In doing a number of ports of Ruby gems to R (vcr, webmockr), I’ve noticed a few differences between the languages that are fun to dive into, at least for me.

monkey patching

Ruby has a nice thing where you can “monkey patch” classes/methods/etc. in other Ruby libraries. For example, lets say you have Ruby gems foo and bar. If foo has a method hello, you can override the hello method in foo with one from bar. AFAICT this is acceptable in gems on Rubygems.org and in general in the community.

Monkey patching is technically possible in R, but is not allowed in packages on CRAN (see ?assignInNamespace help for the warnings), even though there is some usage in CRAN packages. We can do this using utils::assignInNamespace. Let’s say you have an R package foo and another R package bar. Here, we can assign a new hello method to the one already defined in foo:

# the foo::hello method looks like
hello <- function() return("world!")
# make a new hello method
hello2 <- function() return("mars!")
# override the hello method in foo
utils::assignInNamespace("hello", hello2, "foo")

Try it with any package. It’s fun.

You can do this in a package, by using a .onAttach directive.

.onAttach <- function(libname, pkgname) {
  utils::assignInNamespace("bar", bar, "foo")
}

Anyway, monkey patching isn’t really a thing in R, so that makes it more difficult to port Ruby things to R. The inability to do this in R makes many things much harder. For example, in vcr and webmockr I couldn’t simply override methods in http libraries they hook into, but have to make changes in the http libraries themselves to support the HTTP mocking - we get there in the end, but it takes much longer, though possibly safer?

0 (Ruby) vs. 1 (R) based indexing

Never hurts to keep repeating this.

sequences

Ruby has the ability to construct numeric sequences with .. and ..., e.g.,

# inclusive of second number
x = 1..3
x.to_a
=>  [1, 2, 3]
# exclusive of second number
x = 1...3
x.to_a
=>  [1, 2]

AFAIK, in R we can only do inclusive sequences

1:3
#> [1] 1 2 3

explicit imports

In at least Ruby and Python you have to be explicit about saying where to import methods from other files.

Whereas in R you can just use a function/etc. from any other file in the package without stating that you need it. This makes it harder to reason about the dependent functions/etc. needed in any one file.

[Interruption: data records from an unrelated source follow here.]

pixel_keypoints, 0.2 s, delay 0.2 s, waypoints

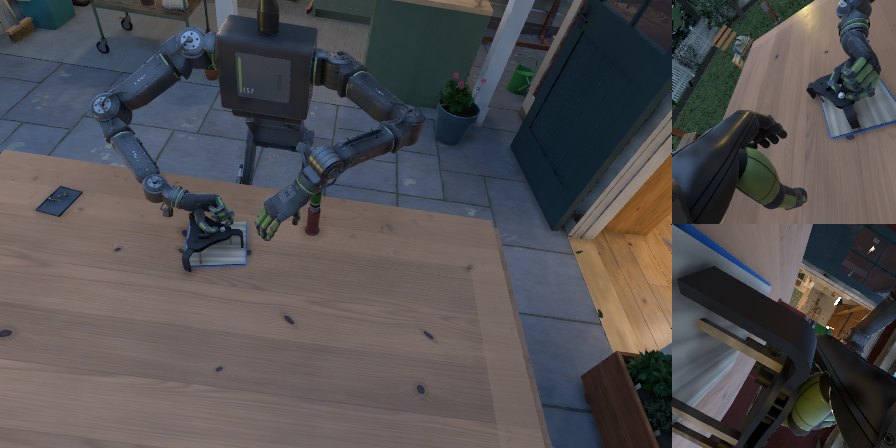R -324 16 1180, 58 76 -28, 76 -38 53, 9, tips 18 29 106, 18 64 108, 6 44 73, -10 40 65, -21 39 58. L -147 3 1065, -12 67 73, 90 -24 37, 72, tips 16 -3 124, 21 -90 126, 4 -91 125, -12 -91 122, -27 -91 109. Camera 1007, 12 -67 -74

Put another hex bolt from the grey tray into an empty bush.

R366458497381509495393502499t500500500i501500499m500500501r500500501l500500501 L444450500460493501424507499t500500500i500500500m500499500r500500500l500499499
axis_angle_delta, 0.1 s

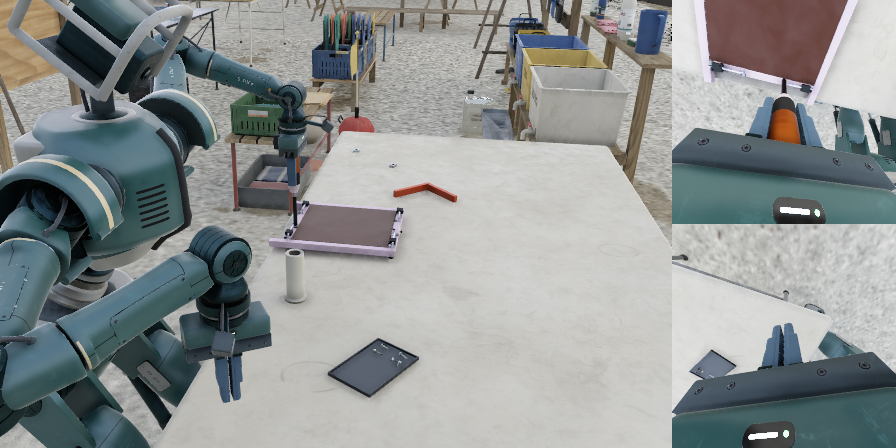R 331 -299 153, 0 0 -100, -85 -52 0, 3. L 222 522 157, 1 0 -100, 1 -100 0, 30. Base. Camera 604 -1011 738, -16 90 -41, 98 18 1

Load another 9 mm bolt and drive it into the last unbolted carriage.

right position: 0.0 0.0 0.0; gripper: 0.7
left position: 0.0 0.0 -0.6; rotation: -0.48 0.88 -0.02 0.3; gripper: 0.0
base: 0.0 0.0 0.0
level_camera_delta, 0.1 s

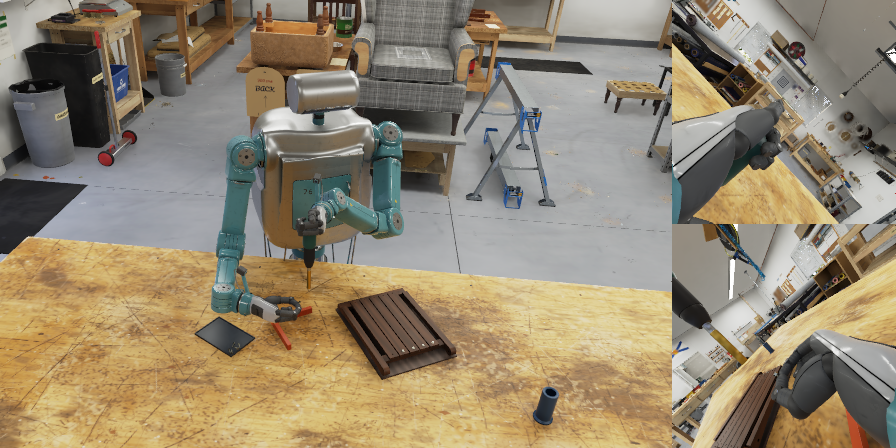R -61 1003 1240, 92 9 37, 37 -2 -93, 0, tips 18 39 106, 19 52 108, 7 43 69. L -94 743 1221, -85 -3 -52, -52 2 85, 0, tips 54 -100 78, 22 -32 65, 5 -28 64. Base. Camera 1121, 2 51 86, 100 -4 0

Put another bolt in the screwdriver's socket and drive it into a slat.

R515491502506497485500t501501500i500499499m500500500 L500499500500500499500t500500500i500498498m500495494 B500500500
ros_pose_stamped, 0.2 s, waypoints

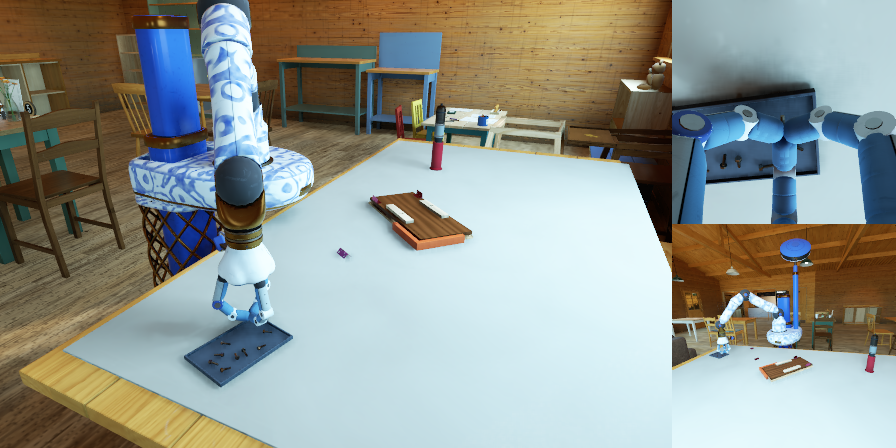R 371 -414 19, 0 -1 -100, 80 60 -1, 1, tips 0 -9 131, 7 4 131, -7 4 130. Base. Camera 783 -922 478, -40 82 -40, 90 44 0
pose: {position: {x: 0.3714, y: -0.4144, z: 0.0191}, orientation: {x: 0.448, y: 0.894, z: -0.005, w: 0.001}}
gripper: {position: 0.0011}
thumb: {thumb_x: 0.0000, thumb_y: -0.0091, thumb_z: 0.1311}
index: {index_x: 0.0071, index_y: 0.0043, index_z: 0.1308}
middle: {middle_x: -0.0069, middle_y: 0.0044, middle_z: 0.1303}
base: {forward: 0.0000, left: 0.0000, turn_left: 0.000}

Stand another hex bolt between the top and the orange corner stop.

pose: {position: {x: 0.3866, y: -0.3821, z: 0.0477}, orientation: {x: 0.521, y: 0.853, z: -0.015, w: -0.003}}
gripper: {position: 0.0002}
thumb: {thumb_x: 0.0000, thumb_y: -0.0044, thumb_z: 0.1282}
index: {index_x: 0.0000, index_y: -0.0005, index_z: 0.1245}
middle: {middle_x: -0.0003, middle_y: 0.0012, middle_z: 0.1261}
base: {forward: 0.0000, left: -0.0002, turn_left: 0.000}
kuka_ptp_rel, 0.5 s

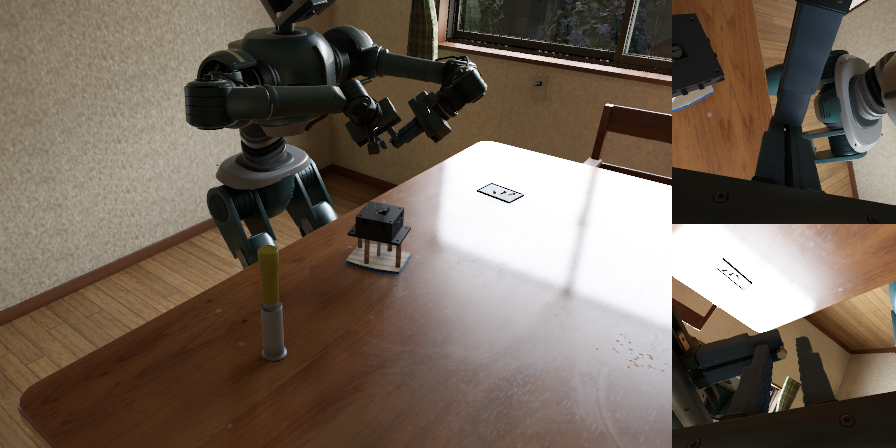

One tool that helps with this is functionMap (though last commit in 2016, not sure if maintained anymore, is it Gábor?).

On a related note, in Ruby we can use global variables like:

$foo = 5

From what I understand the above is bad pratice, but I do use them sometimes in my own Ruby stuff.

In R all variables/methods/classes are “global” within the namespace of the package.

adding strings

ugh, I wish R had the ability to add strings together with +.

? as a valid character

um, yes please. I love methods in Ruby like nil?, empty?, etc. Such a straight-forward way to indicate intent. Wish we had these in R, but ? isn’t even a valid character on its own, so not (ever?) gonna happen.

Classes

R’s closest class system to Ruby (that I’m willing to use) is R6 from Winston Chang. Using R6 makes it a bit easier to port from Ruby or a similar language as you can directly translate classes that have public vs. private methods, an initializer, print method, etc. Plus, with any sufficiently complex R package, using R6 makes it much easier to manage the complexity.

Ruby’s ||=

In ruby this operator means essentially “if a is undefined or falsey, evaluate b and set a to the result”. In R there’s AFAIK nothing like this. ||= was used extensively in the Ruby gems I was porting, making the ported version in R more verbose. I could do in R a %||% b (where %||% = function(x, y) if (is.null(x) || !x) y else x) essentially doing “if a is null, undefined or falsey, evaluate b”; but then I have to still assign the result, giving a = a %||% b.

splat args

The splat operator is used heavily in Ruby. It looks like:

def foo(*args)
  p args
end
foo(1, 2, 3)
# => [1, 2, 3]

In R the most similar thing we have is the ellipsis, so

foo <- function(...) c(...)
foo(1, 2, 3)
#> [1] 1 2 3

Ruby splat args won’t trip you up if you know how to do this conversion. Of course there’s rlang and such in R as well.